Y mientras llegan esos grandes cambios que sienten las bases de la España del futuro (ahora que estamos en vísperas del 12 de Octubre), a veces pasan desapercibidos otros más pequeños, de menor calado, que parecen intrascendentes. ¿Alguien recuerda los artículos del código ético de Podemos modificados en 2018? Dos años después buscamos en la hemeroteca y ahí, justo ahí, está la clave para entender la negativa del vicepresidente del Gobierno, Pablo Iglesias, a dejar el cargo pese a que el Tribunal Supremo le investigue por la comisión de tres delitos, entre ellos uno de especial gravedad, el de denuncia falsa. Un hecho inédito en nuestra democracia (la investigación de un miembro del Gobierno en el ejercicio de sus funciones) y que, al parecer, no merece reproche ni respuesta alguna por parte de quien lideró la nueva política, esa que venía a regenerar la vida pública española.
A la espera del Congreso
El partido morado pasó de recoger en sus estatutos fundacionales en 2014 la obligación de que sus cargos electos renunciaran al mismo si un juez les imputaba a matizar esta exigencia, cuatro años más tarde, y argumentar que es necesario un auto de procesamiento firme para forzar la renuncia. Un cambio en el que ahora se ampara el vicepresidente para aferrarse al cargo mientras el Supremo le investiga.

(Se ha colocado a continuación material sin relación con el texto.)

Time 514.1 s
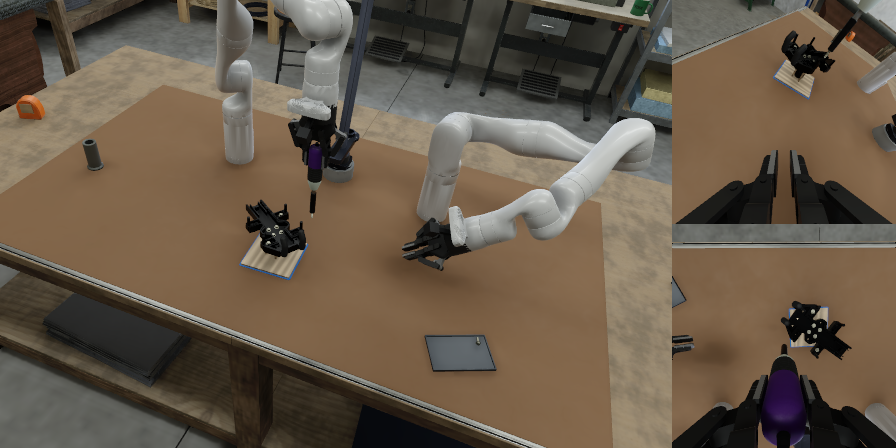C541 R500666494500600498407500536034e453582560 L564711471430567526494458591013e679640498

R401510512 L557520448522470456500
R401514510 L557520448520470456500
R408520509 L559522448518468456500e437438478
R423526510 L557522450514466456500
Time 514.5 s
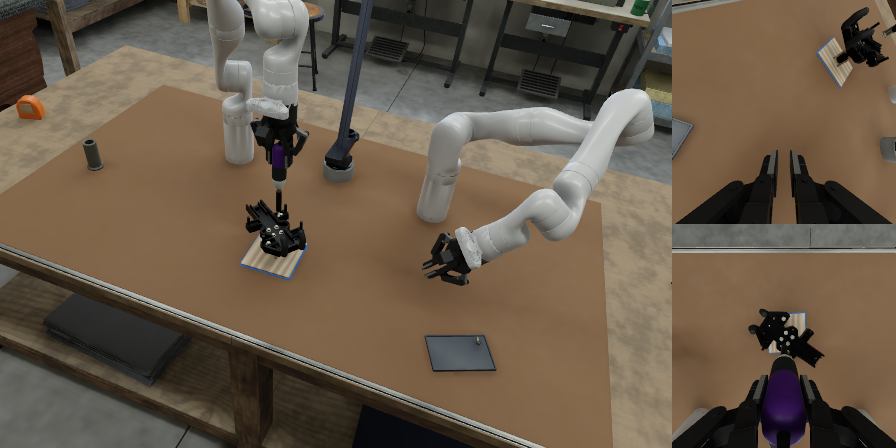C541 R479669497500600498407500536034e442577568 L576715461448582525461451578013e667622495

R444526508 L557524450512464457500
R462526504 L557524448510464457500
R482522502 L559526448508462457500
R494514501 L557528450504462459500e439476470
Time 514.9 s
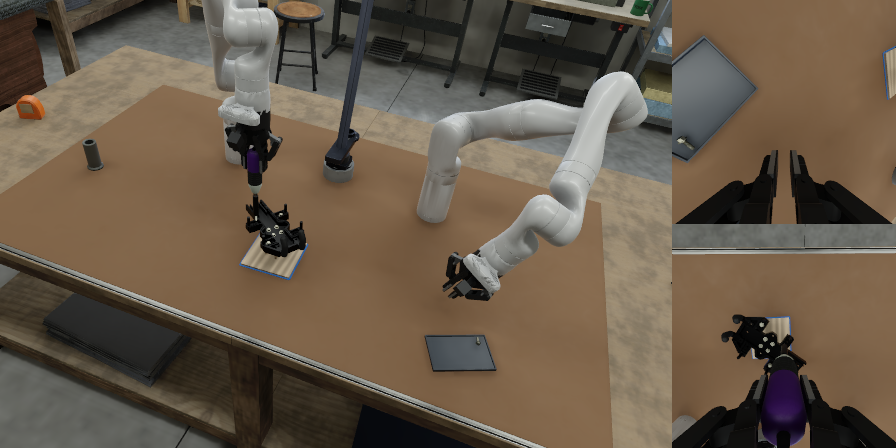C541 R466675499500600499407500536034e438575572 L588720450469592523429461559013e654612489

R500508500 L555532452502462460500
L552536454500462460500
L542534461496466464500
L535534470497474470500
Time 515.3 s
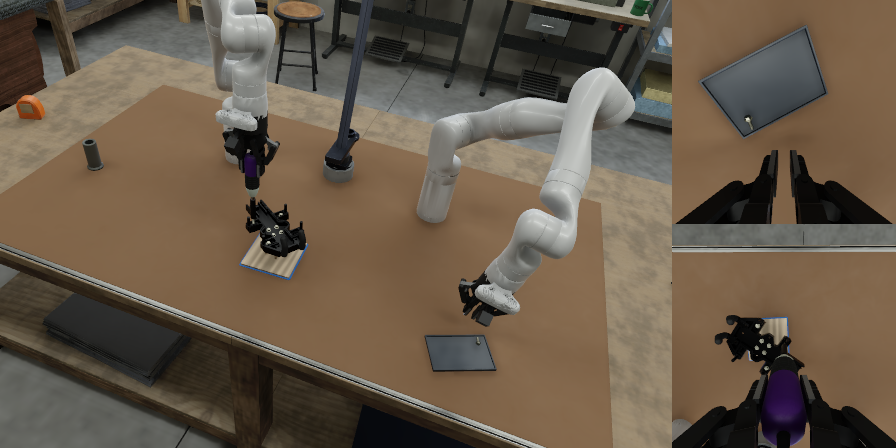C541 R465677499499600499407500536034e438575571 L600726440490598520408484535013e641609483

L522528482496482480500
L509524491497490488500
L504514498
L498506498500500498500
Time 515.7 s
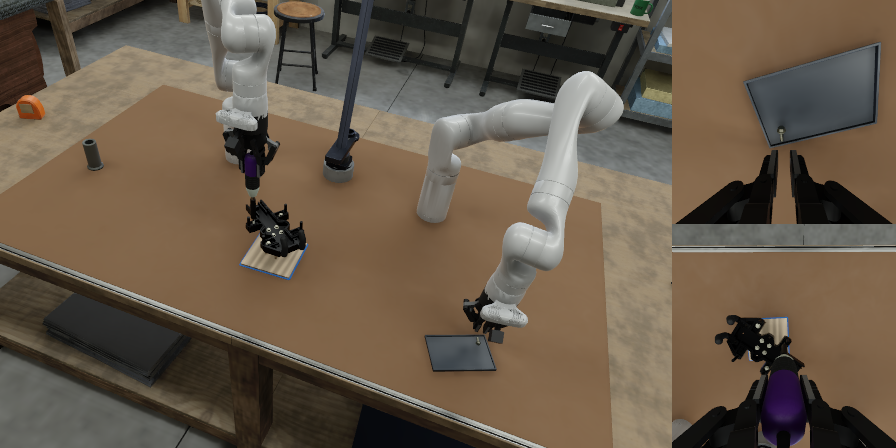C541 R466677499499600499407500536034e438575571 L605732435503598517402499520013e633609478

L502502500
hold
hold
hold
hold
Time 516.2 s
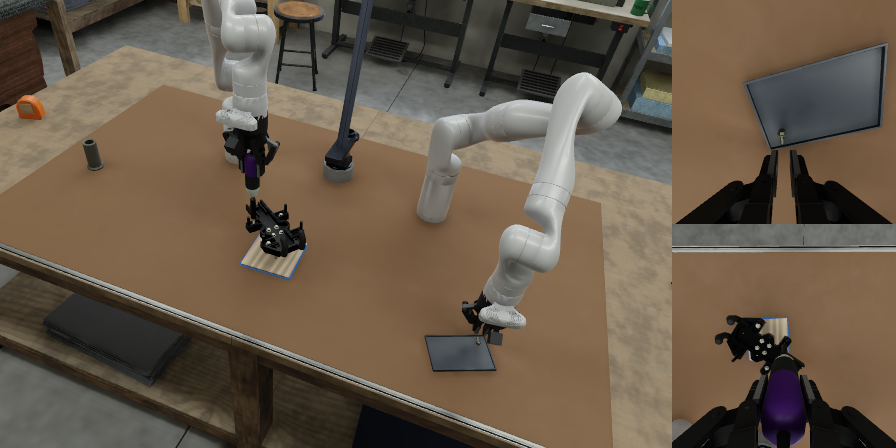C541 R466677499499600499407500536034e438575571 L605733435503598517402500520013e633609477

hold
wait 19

El futuro judicial de Iglesias abre un interrogante político, más allá de su renuncia o no y del daño que por extensión pueda hacer al Ejecutivo de Pedro Sánchez, y es calibrar cómo se articulará a partir de ahora la relación de los dos partidos que forman la coalición de Gobierno, ya que serán los votos del PSOE los que aprueben o no el suplicatorio que presumiblemente llegará al Congreso para que el Supremo pueda seguir adelante con la investigación al aforado Iglesias. Sin embargo, y pese a las dudas que envuelven su horizonte judicial, el vicepresidente parece tener muy claro el devenir del proceso que acaba de abrirse, ya que ha asegurado de modo tajante que su imputación «nunca va a ocurrir» y además que «todo el mundo sabe qué decidirá el Supremo». Tanta seguridad puede resultar admirable, pero quizá debería seguir el consejo de Siri Hustvedt en su novela «El verano sin hombres»: «Es imposible adivinar el final de una historia mientras la estás viviendo».